Deacon (Unfinished Hero #4)(4)
He grabbed his keys and walked out the door right after a huge, terrifying man checked in to cabin eleven, leaving me alone on our property with said huge, terrifying man. A huge, terrifying man that even Grant couldn’t miss was huge and terrifying.
He still left me.
Alone.
I stood staring at the door, my stomach sinking because I knew that I’d taken a massive risk, sinking my savings into these cabins. Cabins the owners were so desperate to get rid of, the price was right, as in cheap, as in scary-cheap. Cabins they were so desperate to leave, they left every stick of furniture, every rug, every picture on the wall, in the cabins and the house. Cabins I took on, moving to another state where I knew no one. Having to fix them up, knowing how to paint a room but not much else.
But what I was realizing, too late, was the biggest risk I took, the risk that looked like it would fail, was the risk I took on Grant.
* * * * *
Late that night, I sat on my side porch with my feet up on the top railing, a beer in my hand, the sounds of the river rushing along the rocks to my left, the night air cool on my skin, my eyes trained through the thick trees to the dim light I could just barely see coming from cabin eleven.
It was late and Grant wasn’t back.
But scary guy was awake and doing something in cabin eleven.
I just hoped he wasn’t building a bomb or planning to overthrow the government, whereupon he would (again hopefully) fail spectacularly but I would be dragged in front of the cameras as the hapless cabin owner who stupidly rented him his headquarters to plan and carry out his dastardly deeds.
On that unhappy thought, one of a bazillion I’d had since Grant left, I took my feet from the railing and moved into the house. It was time for bed. Something I’d been getting into alone far more frequently the last couple of weeks.
I walked through the quiet house. My quiet house. An old, narrow, but somehow spacious, two story, three-bedroom, two and a half bath Victorian farmhouse that was a couple shades above dilapidated, but fixed up would be sublime.
I did this trying to think of all the ways I intended to fix it up (eventually). Something that I’d find exciting. A project I was raring to take on (after the cabins were done, of course). Something I preferred to think about rather than Grant being a jerk or the guy in cabin eleven scaring the crap out of me.
It was dark. I was alone. And try as I might (and I tried), I couldn’t stop the pain nagging at my heart that indications were very strong that things weren’t going to work out with Grant. We’d been together over a year. I was sure about him. If I wasn’t, I wouldn’t have dragged him to Colorado. I wouldn’t even have asked. I would have gone it alone.

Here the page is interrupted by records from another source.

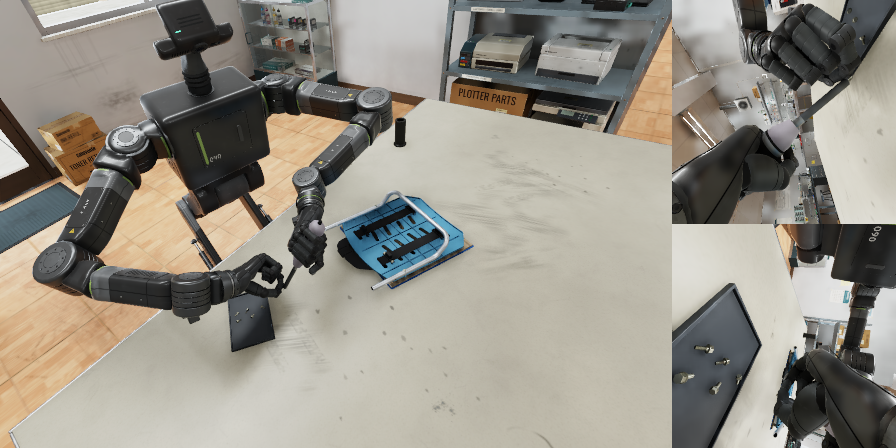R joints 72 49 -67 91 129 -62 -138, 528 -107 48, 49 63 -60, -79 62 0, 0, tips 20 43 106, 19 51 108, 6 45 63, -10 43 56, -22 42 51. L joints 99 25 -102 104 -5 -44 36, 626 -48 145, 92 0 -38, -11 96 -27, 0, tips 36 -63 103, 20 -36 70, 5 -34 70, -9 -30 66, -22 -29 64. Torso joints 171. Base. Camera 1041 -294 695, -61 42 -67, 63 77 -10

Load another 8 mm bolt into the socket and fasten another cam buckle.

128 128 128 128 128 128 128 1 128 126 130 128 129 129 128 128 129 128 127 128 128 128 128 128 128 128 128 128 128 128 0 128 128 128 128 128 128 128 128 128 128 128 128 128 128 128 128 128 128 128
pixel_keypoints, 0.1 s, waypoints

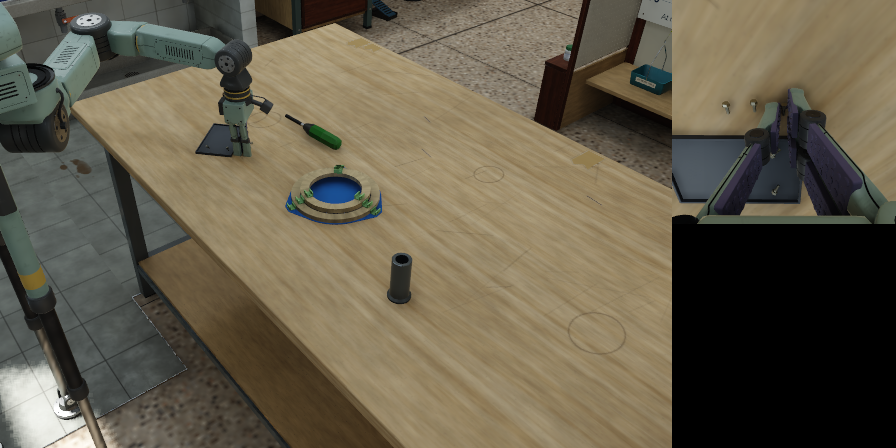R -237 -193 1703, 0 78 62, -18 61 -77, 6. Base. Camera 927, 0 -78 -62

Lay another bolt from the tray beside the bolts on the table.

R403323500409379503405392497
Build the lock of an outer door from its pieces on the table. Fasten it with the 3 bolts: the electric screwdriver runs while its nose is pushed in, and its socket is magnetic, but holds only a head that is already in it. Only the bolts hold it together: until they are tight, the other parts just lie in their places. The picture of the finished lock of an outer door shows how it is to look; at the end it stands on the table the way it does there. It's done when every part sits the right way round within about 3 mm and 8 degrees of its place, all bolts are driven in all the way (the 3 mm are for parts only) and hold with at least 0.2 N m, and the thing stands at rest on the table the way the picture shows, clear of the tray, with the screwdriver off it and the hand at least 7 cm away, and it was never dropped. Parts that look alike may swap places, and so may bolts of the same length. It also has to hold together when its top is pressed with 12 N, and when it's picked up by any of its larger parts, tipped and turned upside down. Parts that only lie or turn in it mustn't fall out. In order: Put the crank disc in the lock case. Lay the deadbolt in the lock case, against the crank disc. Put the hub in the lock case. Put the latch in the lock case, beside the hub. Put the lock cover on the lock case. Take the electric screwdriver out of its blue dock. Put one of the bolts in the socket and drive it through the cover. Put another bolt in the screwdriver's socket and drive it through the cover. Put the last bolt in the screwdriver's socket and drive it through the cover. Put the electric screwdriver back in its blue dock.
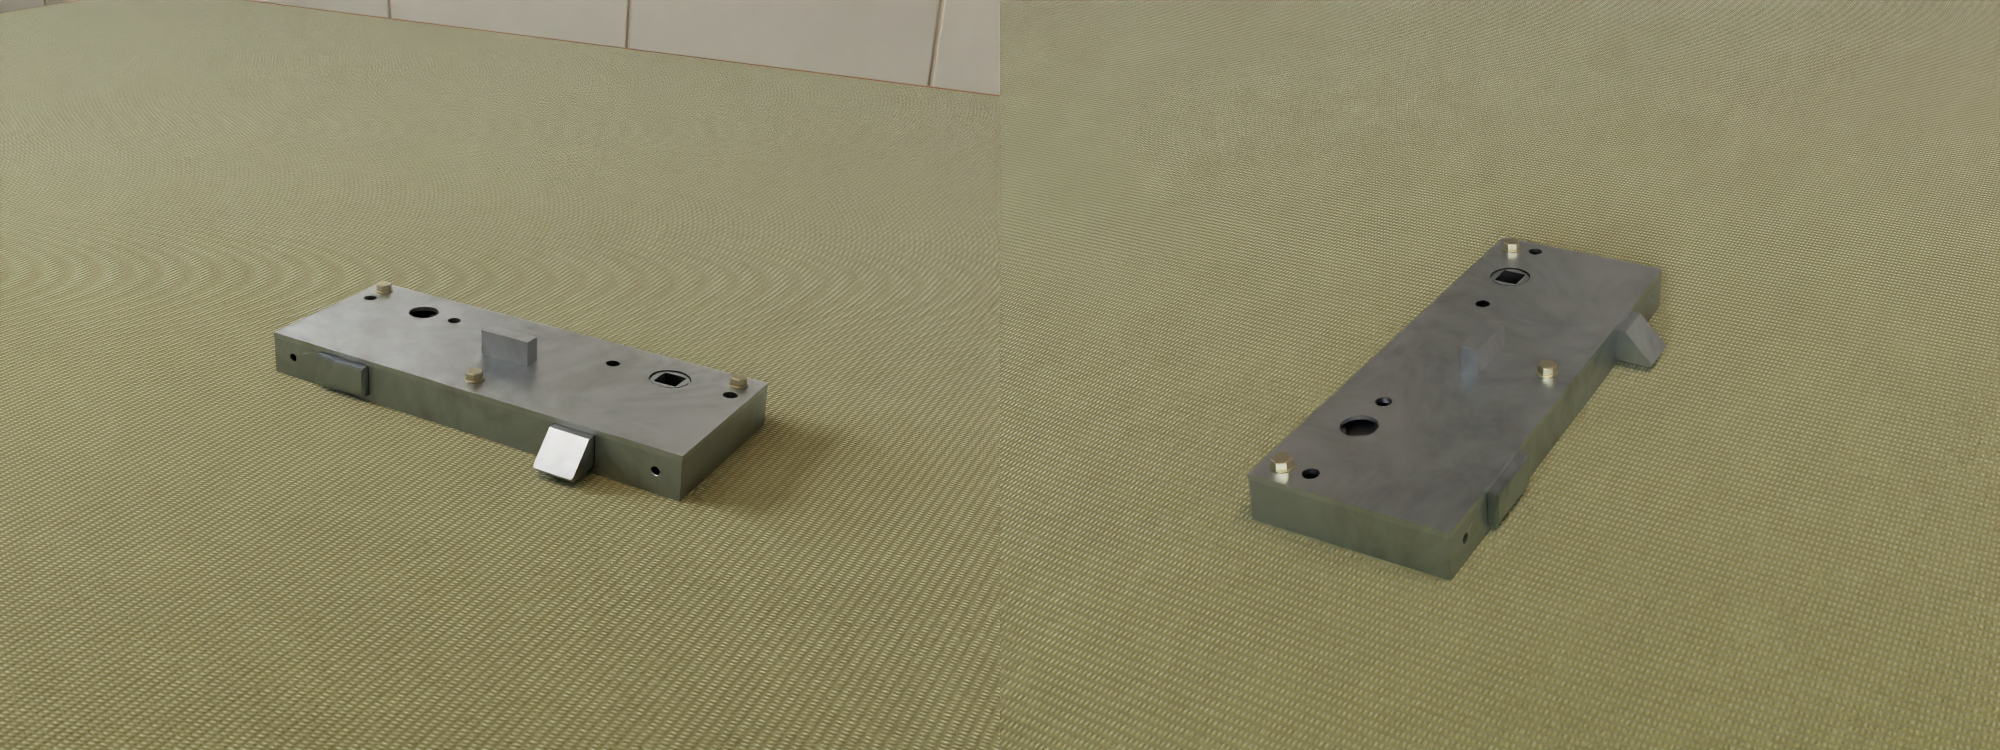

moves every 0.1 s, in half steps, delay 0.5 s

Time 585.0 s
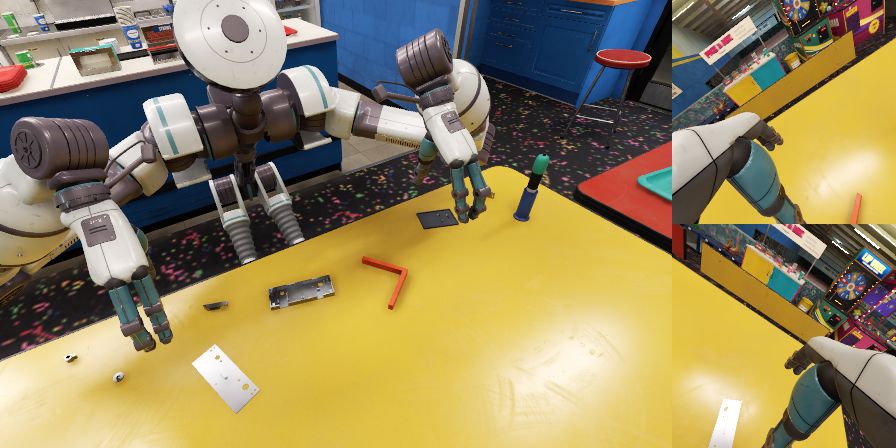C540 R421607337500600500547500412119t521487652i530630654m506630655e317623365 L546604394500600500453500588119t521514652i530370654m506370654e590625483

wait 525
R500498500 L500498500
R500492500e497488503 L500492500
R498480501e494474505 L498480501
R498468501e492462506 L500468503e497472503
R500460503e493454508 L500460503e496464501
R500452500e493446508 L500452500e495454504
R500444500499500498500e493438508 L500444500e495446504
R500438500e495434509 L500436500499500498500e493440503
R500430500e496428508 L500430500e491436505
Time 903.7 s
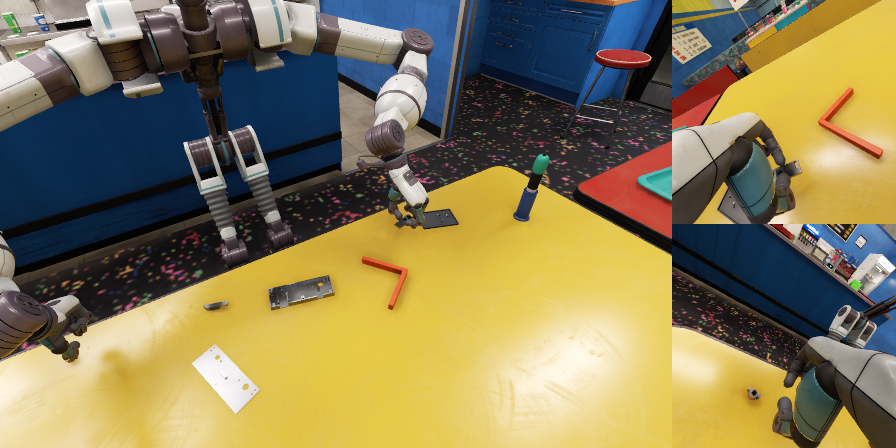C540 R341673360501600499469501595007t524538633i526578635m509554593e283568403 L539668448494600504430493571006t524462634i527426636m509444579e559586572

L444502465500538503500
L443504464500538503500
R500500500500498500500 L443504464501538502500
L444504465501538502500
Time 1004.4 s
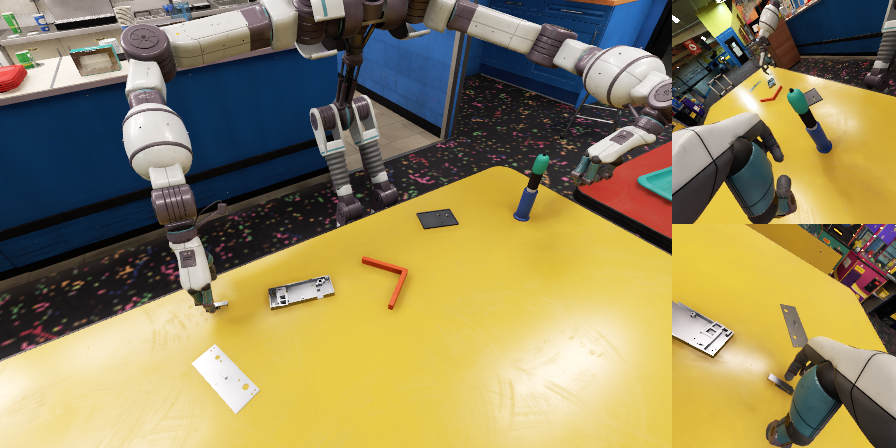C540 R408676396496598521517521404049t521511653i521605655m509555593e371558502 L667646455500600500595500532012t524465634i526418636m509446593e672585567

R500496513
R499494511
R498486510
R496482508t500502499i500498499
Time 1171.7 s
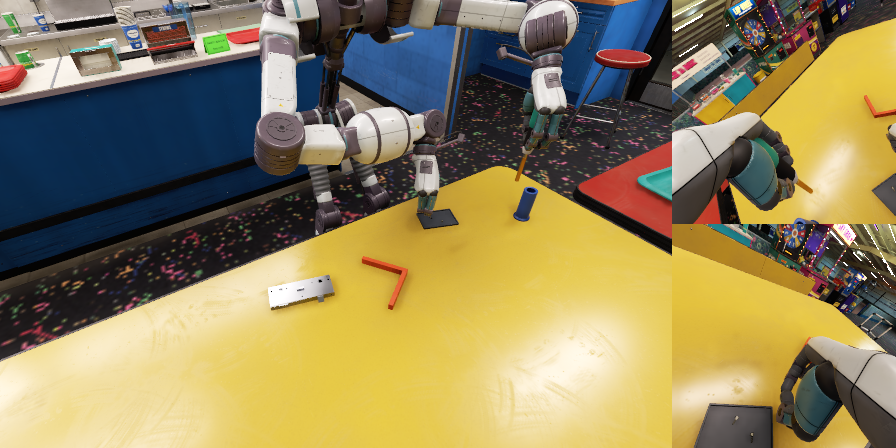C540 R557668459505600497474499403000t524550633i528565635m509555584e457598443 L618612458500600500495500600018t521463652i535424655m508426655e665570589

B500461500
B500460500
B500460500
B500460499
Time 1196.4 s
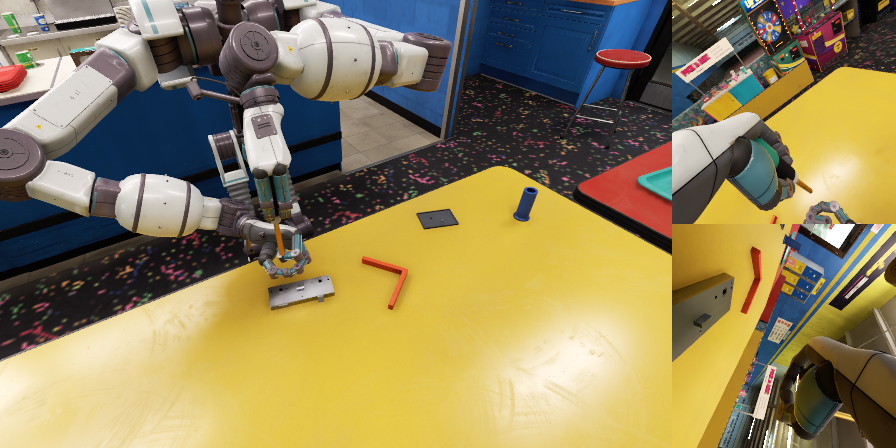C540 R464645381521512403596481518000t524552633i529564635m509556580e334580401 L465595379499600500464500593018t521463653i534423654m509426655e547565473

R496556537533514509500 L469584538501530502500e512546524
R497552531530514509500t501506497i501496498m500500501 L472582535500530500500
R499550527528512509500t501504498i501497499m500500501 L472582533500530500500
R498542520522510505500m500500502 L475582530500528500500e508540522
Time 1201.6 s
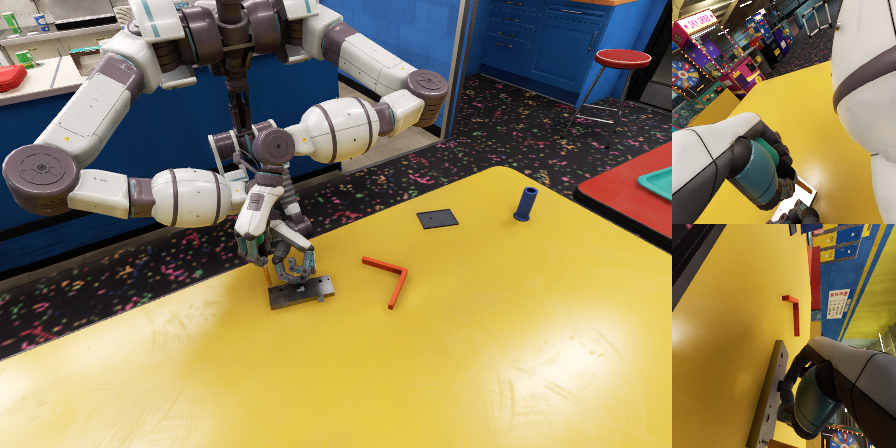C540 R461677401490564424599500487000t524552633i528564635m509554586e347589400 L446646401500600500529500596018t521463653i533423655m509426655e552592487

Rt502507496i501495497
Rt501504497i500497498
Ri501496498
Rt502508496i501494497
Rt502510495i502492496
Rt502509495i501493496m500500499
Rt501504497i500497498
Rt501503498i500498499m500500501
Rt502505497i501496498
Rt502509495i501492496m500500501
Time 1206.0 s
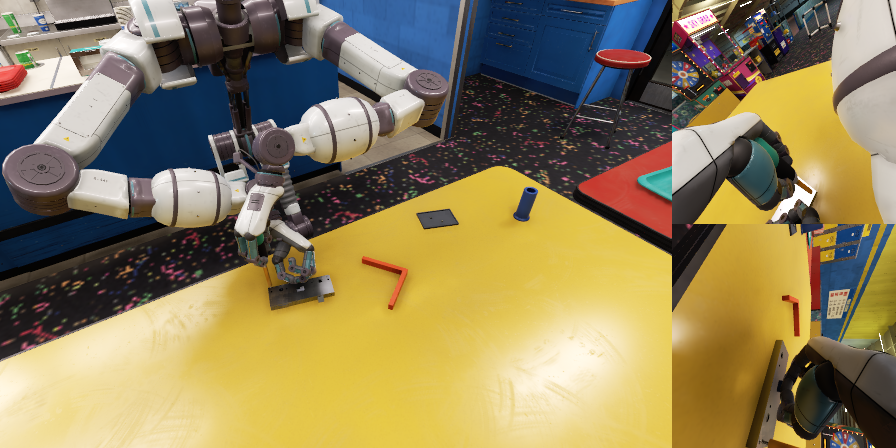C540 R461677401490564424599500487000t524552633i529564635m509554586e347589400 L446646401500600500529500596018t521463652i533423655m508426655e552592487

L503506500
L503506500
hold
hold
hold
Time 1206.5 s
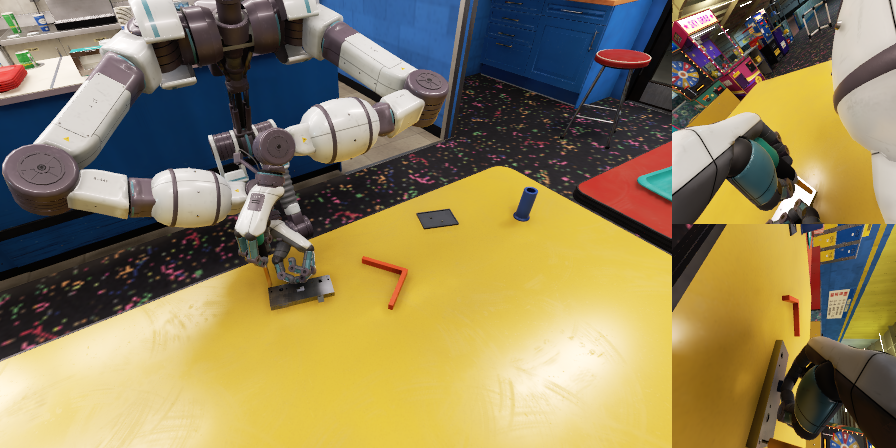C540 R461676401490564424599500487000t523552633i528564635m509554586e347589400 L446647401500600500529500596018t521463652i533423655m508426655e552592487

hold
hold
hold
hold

Maybe not then, at twenty-four years old with no idea what I was doing, but eventually.
He’d promised to help. He’d said he was all in.
To make myself feel better (in other words, to give Grant excuses), I told myself all of this was new. It was a change. We’d only been there six weeks. We were both still getting accustomed to our new home, our new business, our new lives, and even ourselves, as we hadn’t lived together back home.
Maybe Grant turned into a dick when he was in an unknown situation and as things settled he’d go back to being my sweet, affectionate, loving, awesome boyfriend Grant.
I walked through the house, turning out lights, locking up, but when I went to the foyer to turn on the light to welcome Grant home (whenever he chose to come home) my eyes caught on the register.
It was new. Mom had bought it for me and gave it to me five minutes before Grant and I got in our packed cars and hauled ourselves up to Colorado. Mom giving it to me had made me laugh and hug her, and only when I was in my car, following Grant in his truck, did I let myself cry.
I saw from four feet away that we were still on the first page and there weren’t many names on the lines.
I moved closer and looked at the name on the last line.
In black, the writing slanted sharply to the right and spiky, I saw his name.
John Priest.
The name suited him in a Hollywood everyday-outrageously-handsome-guy-run-amok-with-vengeance character type of way.
In the real world, it seemed fake.
Which also didn’t bode well.
But Grant had his two hundred dollars to drink on and be the big man with his new buddies in town. And hopefully John Priest wasn’t building a bomb or torturing an innocent in cabin eleven.
Hopefully everything would be all right.
Hopefully everything would settle down, the work would get done, the fights would stop, Grant would go back to being Grant, and he and I could start living the dream.
I went to bed with these hopes in mind.
I went to bed but it took me ages to get to sleep because my mind knew they were just that.
Hopes.
Just hopes.
And even at my age, having grown up on a big ranch in Oklahoma with a great dad, a wonderful mom, an older sister who’d never been sneaky or jealous or mean but sweet and supportive and awesome, a younger brother who acted like an older one in the protective and loving departments—in other words, I’d lived a good life—I still knew hopes were that.
Just hopes.
Not reality.
* * * * *
“Toss pillows?”
I looked from my desk to Grant, who was standing by the huge bags strewn around the study filled with comforters, sheets, and toss pillows. He was holding what I thought was a sweet toss pillow in his hand but he was glaring at me.